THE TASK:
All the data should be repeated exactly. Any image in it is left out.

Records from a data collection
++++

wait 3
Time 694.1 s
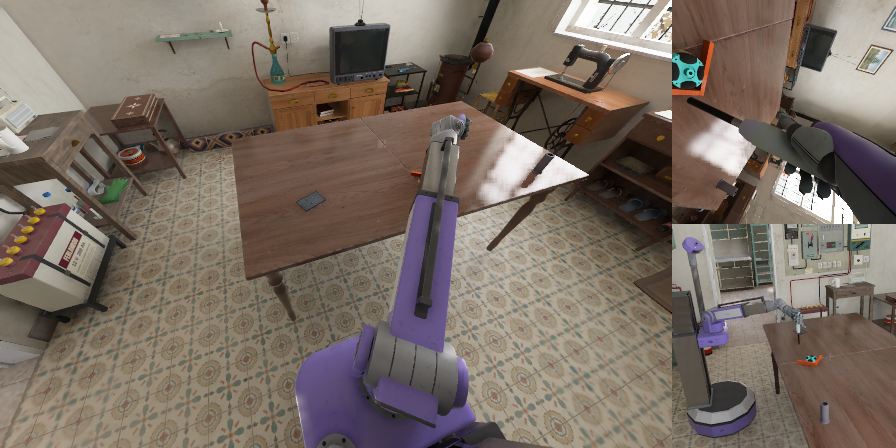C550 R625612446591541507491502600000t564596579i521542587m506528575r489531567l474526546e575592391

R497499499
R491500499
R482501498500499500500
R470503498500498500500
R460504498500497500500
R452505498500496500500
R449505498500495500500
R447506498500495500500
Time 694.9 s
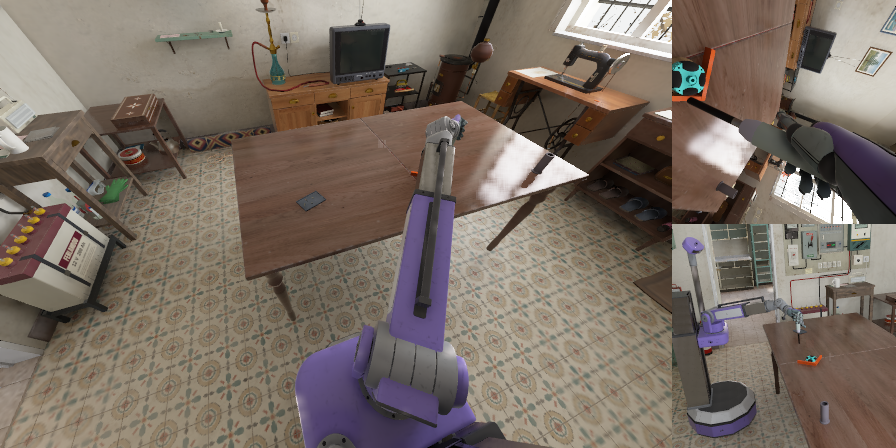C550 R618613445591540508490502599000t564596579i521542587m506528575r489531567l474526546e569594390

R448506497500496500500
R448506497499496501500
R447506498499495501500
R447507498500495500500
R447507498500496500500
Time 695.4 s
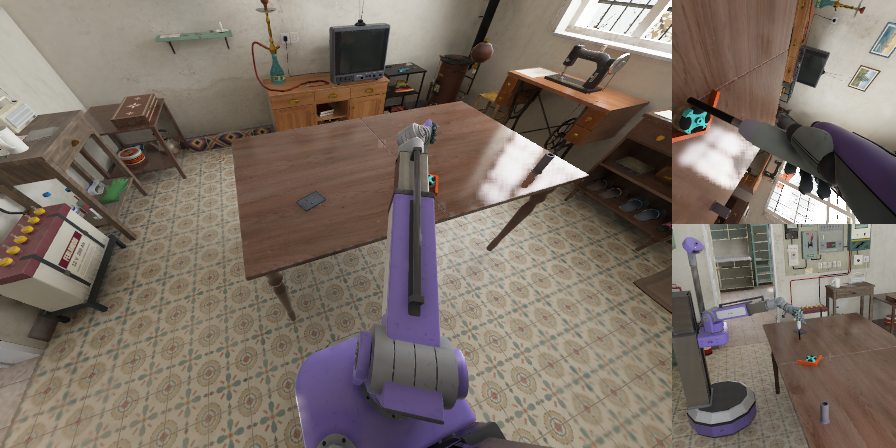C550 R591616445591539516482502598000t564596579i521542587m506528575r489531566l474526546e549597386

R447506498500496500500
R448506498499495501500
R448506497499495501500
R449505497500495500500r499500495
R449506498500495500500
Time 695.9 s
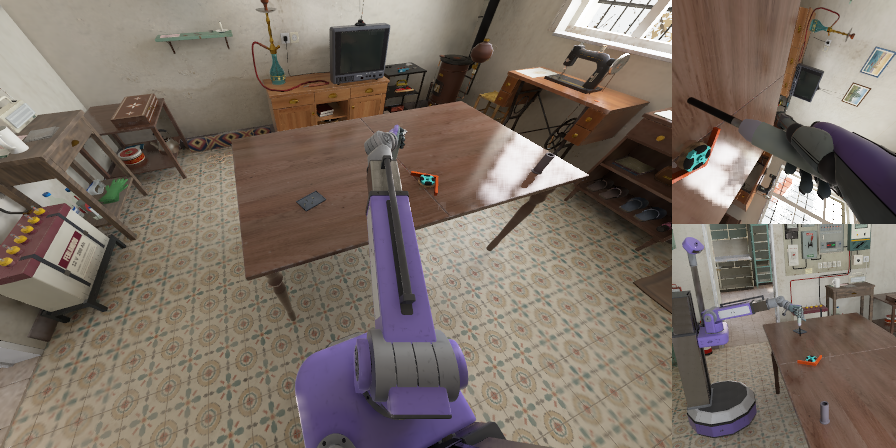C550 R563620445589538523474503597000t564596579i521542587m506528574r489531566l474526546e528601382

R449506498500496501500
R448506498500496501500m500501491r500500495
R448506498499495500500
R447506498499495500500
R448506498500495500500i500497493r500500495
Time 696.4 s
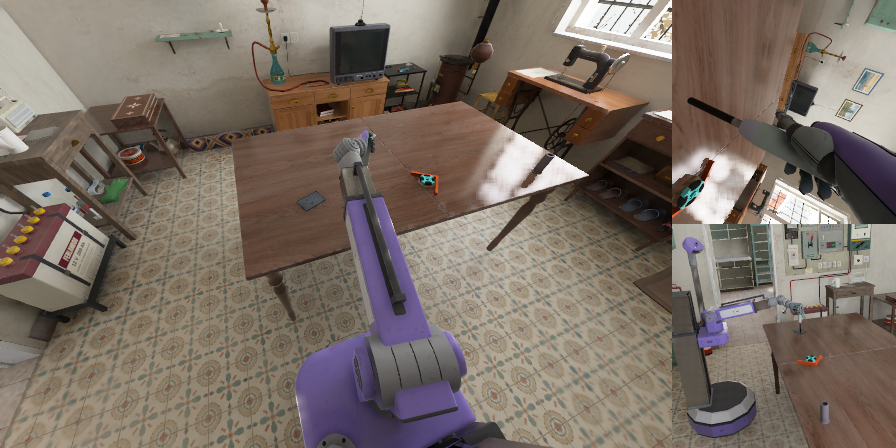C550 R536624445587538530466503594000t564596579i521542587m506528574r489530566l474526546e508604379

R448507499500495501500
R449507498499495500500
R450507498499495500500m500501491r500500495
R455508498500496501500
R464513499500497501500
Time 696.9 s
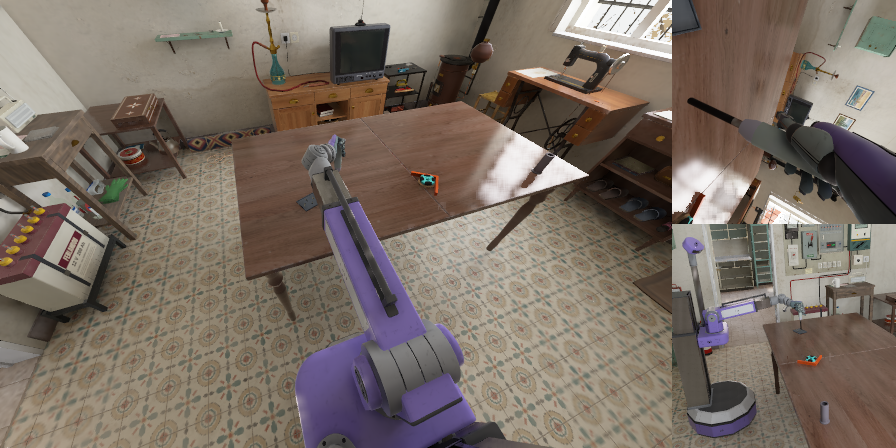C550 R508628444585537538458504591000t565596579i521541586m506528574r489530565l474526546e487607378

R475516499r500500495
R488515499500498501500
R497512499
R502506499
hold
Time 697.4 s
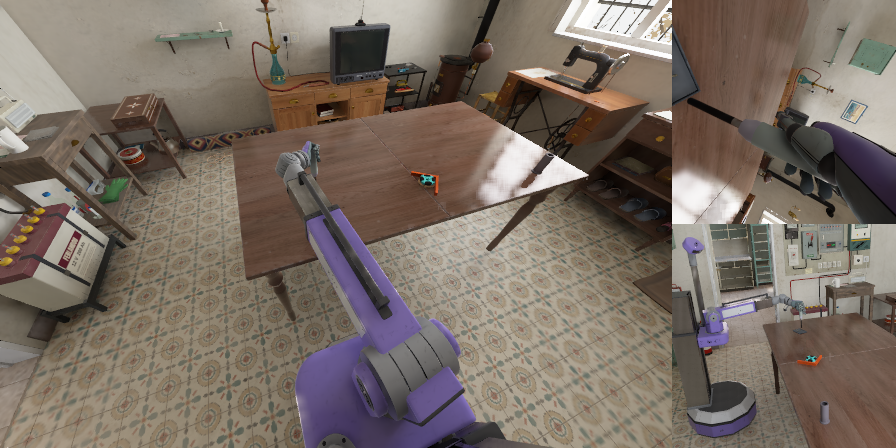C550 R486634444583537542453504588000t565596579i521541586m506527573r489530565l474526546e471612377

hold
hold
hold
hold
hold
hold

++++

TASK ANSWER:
wait 3
Time 694.1 s
C550 R625612446591541507491502600000t564596579i521542587m506528575r489531567l474526546e575592391

R497499499
R491500499
R482501498500499500500
R470503498500498500500
R460504498500497500500
R452505498500496500500
R449505498500495500500
R447506498500495500500
Time 694.9 s
C550 R618613445591540508490502599000t564596579i521542587m506528575r489531567l474526546e569594390

R448506497500496500500
R448506497499496501500
R447506498499495501500
R447507498500495500500
R447507498500496500500
Time 695.4 s
C550 R591616445591539516482502598000t564596579i521542587m506528575r489531566l474526546e549597386

R447506498500496500500
R448506498499495501500
R448506497499495501500
R449505497500495500500r499500495
R449506498500495500500
Time 695.9 s
C550 R563620445589538523474503597000t564596579i521542587m506528574r489531566l474526546e528601382

R449506498500496501500
R448506498500496501500m500501491r500500495
R448506498499495500500
R447506498499495500500
R448506498500495500500i500497493r500500495
Time 696.4 s
C550 R536624445587538530466503594000t564596579i521542587m506528574r489530566l474526546e508604379

R448507499500495501500
R449507498499495500500
R450507498499495500500m500501491r500500495
R455508498500496501500
R464513499500497501500
Time 696.9 s
C550 R508628444585537538458504591000t565596579i521541586m506528574r489530565l474526546e487607378

R475516499r500500495
R488515499500498501500
R497512499
R502506499
hold
Time 697.4 s
C550 R486634444583537542453504588000t565596579i521541586m506527573r489530565l474526546e471612377

hold
hold
hold
hold
hold
hold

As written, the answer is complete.